The State presented four eyewitnesses to the offense. Bobbie Wyatt testified that in the early morning of September 25,1979, defendant and a companion followed her into her apartment. Defendant had visited her on occasion and the two were sexually intimate. After a few minutes Bobbie told the pair to leave and pushed them out the door. Defendant returned several minutes later and indicated that he wished to have sexual intercourse with Bobbie. Despite Bobbie’s refusals, defendant remained outside the door and placed his hand in his pocket. One of the other residents of the apartment shouted that defendant had a gun. Bobbie then ducked and heard what sounded like a crash or a gun shot. She then saw defendant unlock the door by placing his hand through the broken glass in the door. Defendant had placed one foot in the doorway and was attempting to push his way into the apartment when Allen Bass, a resident of the apartment, pushed the defendant out of the door and fought with him outside. After the fight Bobbie observed defendant enter the apartment and take a record player which, she said, he had given her children as a gift. She testified that she had had three beers during the course of the day preceding the event and that within a few hours before the incident she had shared a marijuana cigarette. She also testified that she was on probation for a forgery conviction.

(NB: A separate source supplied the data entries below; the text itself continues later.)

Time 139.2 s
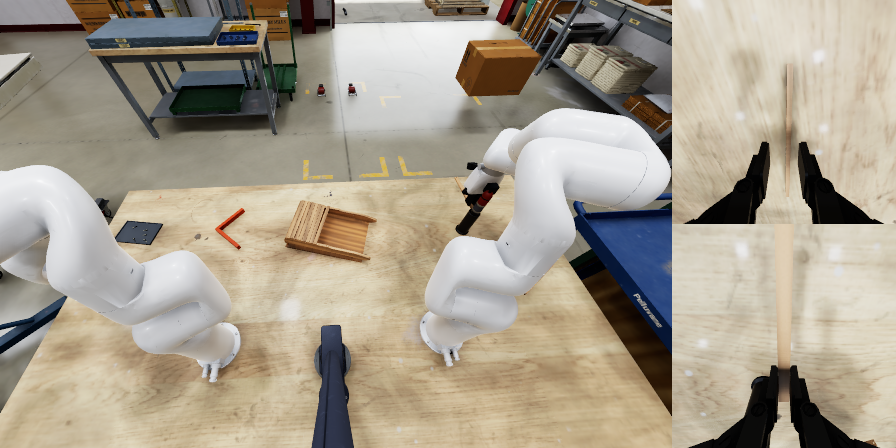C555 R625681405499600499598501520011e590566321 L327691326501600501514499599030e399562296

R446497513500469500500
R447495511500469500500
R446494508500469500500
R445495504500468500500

Judy Mowery, who was in an automobile parked next to Bobbie Wyatt’s apartment building, testified next. She testified that she saw defendant, gun in hand, break in the door window of Bobbie’s apartment and fire three shots. Prior to breaking the glass he shouted that he wanted his record player. Ms. Mowery further testified that after defendant broke the glass he entered the apartment momentarily. He immediately came back outside with Allen Bass. The two were fighting. During the course of the fight, three shots were fired outside the apartment.

Allen Bass testified that Bobbie Wyatt partially opened the apartment door and the defendant attempted to force his way in. Bass tried to help Bobbie close the door, but was unsuccessful. Thereafter, Bass hit the defendant several times in the face and defendant then pulled out a gun. Defendant stuck his arm through the door, pointed the gun and stated,

“I’m going to kill you.” Bass then pushed the defendant out the door. A fight ensued, and defendant fired three or four shots. Bass ran back to the apartment and into the bedroom. He then heard two shots fired and the sound of glass breaking. He left the bedroom and observed a man, whom he believed to be defendant, enter the apartment and take the record player.

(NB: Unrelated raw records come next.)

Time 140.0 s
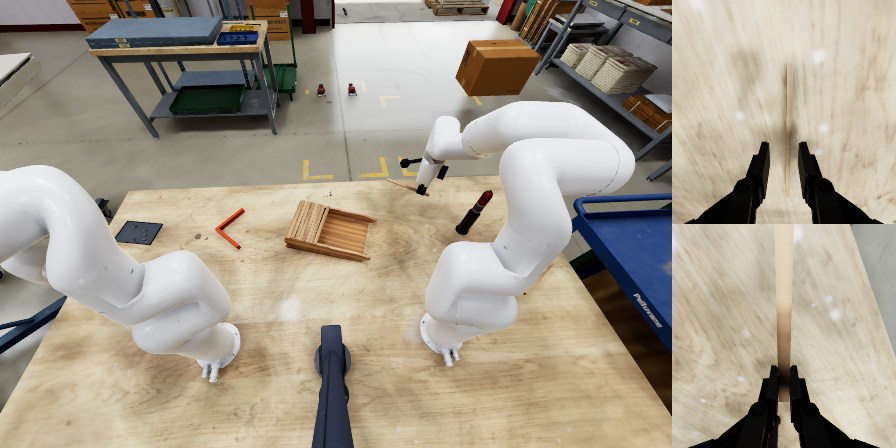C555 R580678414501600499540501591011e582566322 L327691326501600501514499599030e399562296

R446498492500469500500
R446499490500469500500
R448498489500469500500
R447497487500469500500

Vicki Bolton, also a resident of the apartment, testified that she heard Bobbie shouting for help and then observed the defendant outside the front door holding a gun. A shot was fired through the glass in the front door, and defendant then broke the glass with his hands. Defendant reached in through the glass, unlocked the door, placed half of his body in the doorway and fired four or five shots inside the apartment. The defendant was shouting, “I’m going to kill you.” The witness heard two shots fired outside the apartment and then observed defendant come back inside and take the record player. Ms. Bolton stated that she had consumed one beer several hours before the incident. At the close of her testimony the State informed the court that the witness had a prior misdemeanor theft conviction.

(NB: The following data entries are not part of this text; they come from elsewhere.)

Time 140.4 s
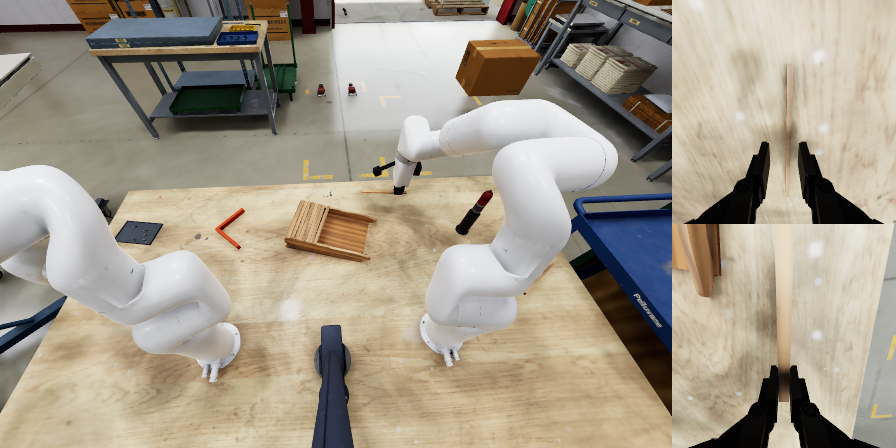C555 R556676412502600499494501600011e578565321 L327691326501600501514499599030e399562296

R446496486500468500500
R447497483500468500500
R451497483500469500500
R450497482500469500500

Detective Short of the Dixon police department testified that, upon arriving at the scene of the incident, he had observed, among other things, blood all over the inside of the apartment, and what appeared to be bullet holes in the front door glass, front door curtain, ceiling, and far wall. The detective recovered four spent cartridges and two live .25-caliber rounds from the scene. He testified that one of the cartridges along with the two live rounds were recovered from inside the apartment and that another of the spent cartridges was found in the doorway. He stated that the spent cartridges were later determined by the FBI laboratory to have been fired from defendant’s gun.

Detective Short further testified that he questioned defendant through an interpreter.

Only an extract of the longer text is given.